RE: now://example.org/car (was lack of consensus on httpRange-14)

Let's take it from the top, comparing the two different scenarios.

1.
Somebody creates an XML namespace and issues a not-on-the-web identifier.
Everybody that uses the namespace gets by without representations from the
identifier.  No confusion about whether to deref or not.

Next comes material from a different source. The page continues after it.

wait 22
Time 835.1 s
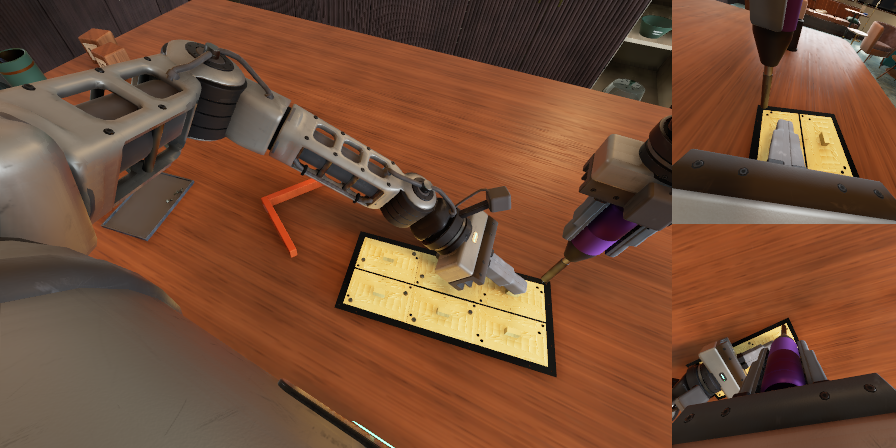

Then at some point later, somebody decides to make representations on the
web.  One example might be to refer to a document with RDF assertions in it.
The author will want all the clients to "break" if they use the name as an
identifier as the author wants the users to do something with the
representation.  The author will want all the software that used the
namespace to change as it has to "know" that the namespace name changed from
being not dereferencable to being dereferencable.  Thus the software will
have to change.  The namespace name has to change from one scheme to
another.  And clients will break, probably automatically.   Automatic
detection of a change in the intent of the identifier.

2.
Somebody creates an XML namespace and issues a web identifier but there's no
representation.  Everybody that uses the namespace gets by without
representations from the identifier.  Some confusion about whether to deref
or not.

Then at some point later, somebody decides to make representations on the
web.  One example might be to refer to a document with RDF assertions in it.
The author will want all the clients to "break" if they use the name as an
identifier as the author wants the users to do something with the
representation.  The author will want all the software that used the
namespace to change as it has to "know" that the namespace name changed from
being not dereferencable to being dereferencable.  Thus the software will
have to change.  The namespace name may or may not have to change.   But how
does the client software "know" to break, especially if the identifier stays
the same?  The Author doesn't have any ability to force a change with out
changing the namespace name.  Seems much more likely that the software
creator would change the namespace name to force a break.  Different
Resource and all that.  And if the author does change the namespace name,
it's exactly like case #1 except it's more confusing.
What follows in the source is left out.